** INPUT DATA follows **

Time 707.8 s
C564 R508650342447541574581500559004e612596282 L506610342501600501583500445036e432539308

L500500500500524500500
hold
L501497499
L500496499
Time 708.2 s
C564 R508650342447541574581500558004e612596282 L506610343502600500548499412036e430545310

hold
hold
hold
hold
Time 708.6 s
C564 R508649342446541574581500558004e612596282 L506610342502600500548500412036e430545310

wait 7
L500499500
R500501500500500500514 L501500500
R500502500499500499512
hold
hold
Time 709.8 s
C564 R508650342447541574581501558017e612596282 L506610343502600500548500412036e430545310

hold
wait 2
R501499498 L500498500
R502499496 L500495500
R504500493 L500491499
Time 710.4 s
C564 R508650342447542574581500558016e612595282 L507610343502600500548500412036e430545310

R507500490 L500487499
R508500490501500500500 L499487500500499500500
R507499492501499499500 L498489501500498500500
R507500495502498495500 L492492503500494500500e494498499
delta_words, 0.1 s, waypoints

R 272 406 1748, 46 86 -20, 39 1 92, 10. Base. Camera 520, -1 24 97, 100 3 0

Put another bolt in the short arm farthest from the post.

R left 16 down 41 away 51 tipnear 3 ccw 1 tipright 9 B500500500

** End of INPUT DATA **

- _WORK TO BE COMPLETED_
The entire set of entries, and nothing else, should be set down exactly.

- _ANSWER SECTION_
Time 707.8 s
C564 R508650342447541574581500559004e612596282 L506610342501600501583500445036e432539308

L500500500500524500500
hold
L501497499
L500496499
Time 708.2 s
C564 R508650342447541574581500558004e612596282 L506610343502600500548499412036e430545310

hold
hold
hold
hold
Time 708.6 s
C564 R508649342446541574581500558004e612596282 L506610342502600500548500412036e430545310

wait 7
L500499500
R500501500500500500514 L501500500
R500502500499500499512
hold
hold
Time 709.8 s
C564 R508650342447541574581501558017e612596282 L506610343502600500548500412036e430545310

hold
wait 2
R501499498 L500498500
R502499496 L500495500
R504500493 L500491499
Time 710.4 s
C564 R508650342447542574581500558016e612595282 L507610343502600500548500412036e430545310

R507500490 L500487499
R508500490501500500500 L499487500500499500500
R507499492501499499500 L498489501500498500500
R507500495502498495500 L492492503500494500500e494498499
delta_words, 0.1 s, waypoints

R 272 406 1748, 46 86 -20, 39 1 92, 10. Base. Camera 520, -1 24 97, 100 3 0

Put another bolt in the short arm farthest from the post.

R left 16 down 41 away 51 tipnear 3 ccw 1 tipright 9 B500500500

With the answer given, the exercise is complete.